What I find is that in recent years, the term ‘Variable Gain Amplifier’ has changed in meaning, to correspond more to a ‘Variable Attenuation Stage’, after a fixed-gain amplifier. And this seems especially true, when applied to ‘IF Stages’ – ‘Intermediate Frequency Stages’ – Of a radio receiver. I’ve also observed that low-distortion technologies are preferred in recent years, as opposed to the high-distortion technologies that manufacturers were limited to, say, in the 1970s, when ‘AGC’ was first being marketed to consumers.
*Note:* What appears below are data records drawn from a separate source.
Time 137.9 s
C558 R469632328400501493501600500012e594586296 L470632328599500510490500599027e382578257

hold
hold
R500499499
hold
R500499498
Yet, even with the technologies that are now available, there are sometimes added constraints. For example, if one wanted the variable-resistance component either to be optical – for lowest distortion – or, for that to be a JFET – easier to implement – then, this component might need to exist externally to an IC, just because the IC itself may be engineered only to allow for two complementary types of transistors, those being, an enhancement-mode N-channel MOSFET and an enhancement-mode P-channel MOSFET. Further, The properties of such MOSFETs can sometimes be inconvenient, in the form of high Threshold voltage, named ‘VT0′, which is the voltage required to make the transistors start to conduct. Practical values of VT0 may be more suited to logic circuits, than to the processing of low-amplitude, analog RF or IF frequencies. A thinner oxide layer for the entire IC can reduce the required VT0.
Yet, the possibility exists for even a MOSFET to operate in ‘Triode Mode’, which is a mode in which it is Not ‘Saturated’. This mode is achieved when:
VDS < VGS – VT0
The problem in trying to reach this mode seems to arise in the fact that if, VT0 is already a higher-than-desired voltage, VGS-VT0 is likely to be a lower-than-desired voltage-range, since VGS is also limited by the supply voltage.
In Triode Mode, a MOSFET effectively behaves like a variable resistor, which decreases in value as the Gate voltage continues to increase.
And so to summarize what form the task might take, to make the Variable Gain Amplifier monolithic with a MOSFET-based IC, I constructed the following, hypothetical diagram, which does not explicitly nail down
what VT0 is supposed to be, nor the supply voltage:
What I seem to have noticed however, in order for the suggested IF stage to work, is that the actual signal should not have a ‘Peak Amplitude’ at the Gate of the last amplifier stage, greater than (0.1V). Yet, the feedback-loop itself, that adjusts attenuation, could play a role in keeping that peak amplitude close to (0.1V).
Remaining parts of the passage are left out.